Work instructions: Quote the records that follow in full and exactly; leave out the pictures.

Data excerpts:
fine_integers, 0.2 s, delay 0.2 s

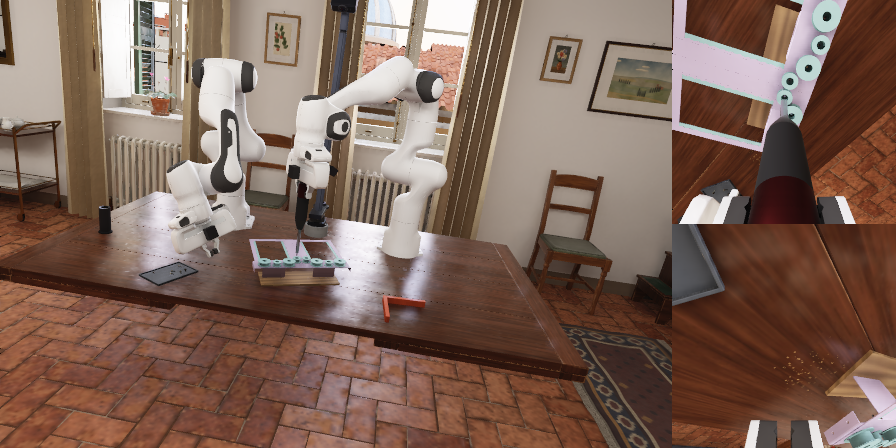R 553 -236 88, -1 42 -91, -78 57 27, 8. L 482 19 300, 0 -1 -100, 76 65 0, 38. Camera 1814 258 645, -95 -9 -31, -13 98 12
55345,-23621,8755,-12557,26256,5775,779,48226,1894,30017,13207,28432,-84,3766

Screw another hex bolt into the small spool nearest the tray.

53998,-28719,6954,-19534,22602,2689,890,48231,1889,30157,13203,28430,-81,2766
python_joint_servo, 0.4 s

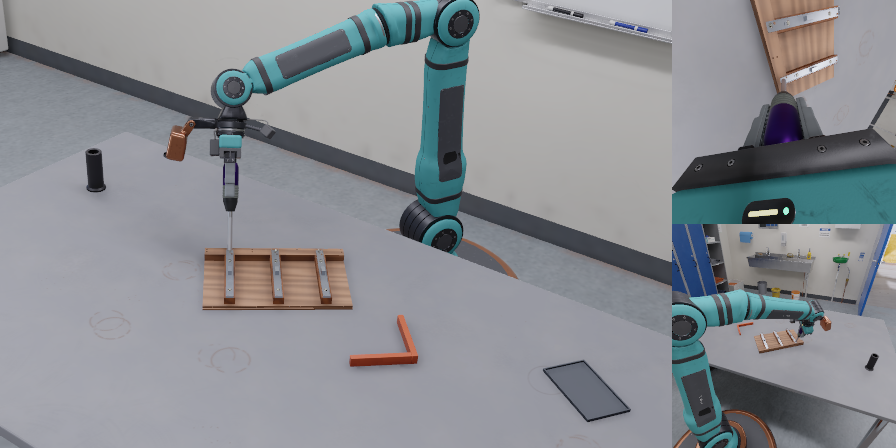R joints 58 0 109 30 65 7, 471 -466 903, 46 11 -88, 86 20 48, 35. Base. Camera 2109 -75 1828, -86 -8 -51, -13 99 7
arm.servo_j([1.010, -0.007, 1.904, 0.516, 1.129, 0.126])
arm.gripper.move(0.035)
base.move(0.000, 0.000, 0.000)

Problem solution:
fine_integers, 0.2 s, delay 0.2 s

R 553 -236 88, -1 42 -91, -78 57 27, 8. L 482 19 300, 0 -1 -100, 76 65 0, 38. Camera 1814 258 645, -95 -9 -31, -13 98 12
55345,-23621,8755,-12557,26256,5775,779,48226,1894,30017,13207,28432,-84,3766

Screw another hex bolt into the small spool nearest the tray.

53998,-28719,6954,-19534,22602,2689,890,48231,1889,30157,13203,28430,-81,2766
python_joint_servo, 0.4 s

R joints 58 0 109 30 65 7, 471 -466 903, 46 11 -88, 86 20 48, 35. Base. Camera 2109 -75 1828, -86 -8 -51, -13 99 7
arm.servo_j([1.010, -0.007, 1.904, 0.516, 1.129, 0.126])
arm.gripper.move(0.035)
base.move(0.000, 0.000, 0.000)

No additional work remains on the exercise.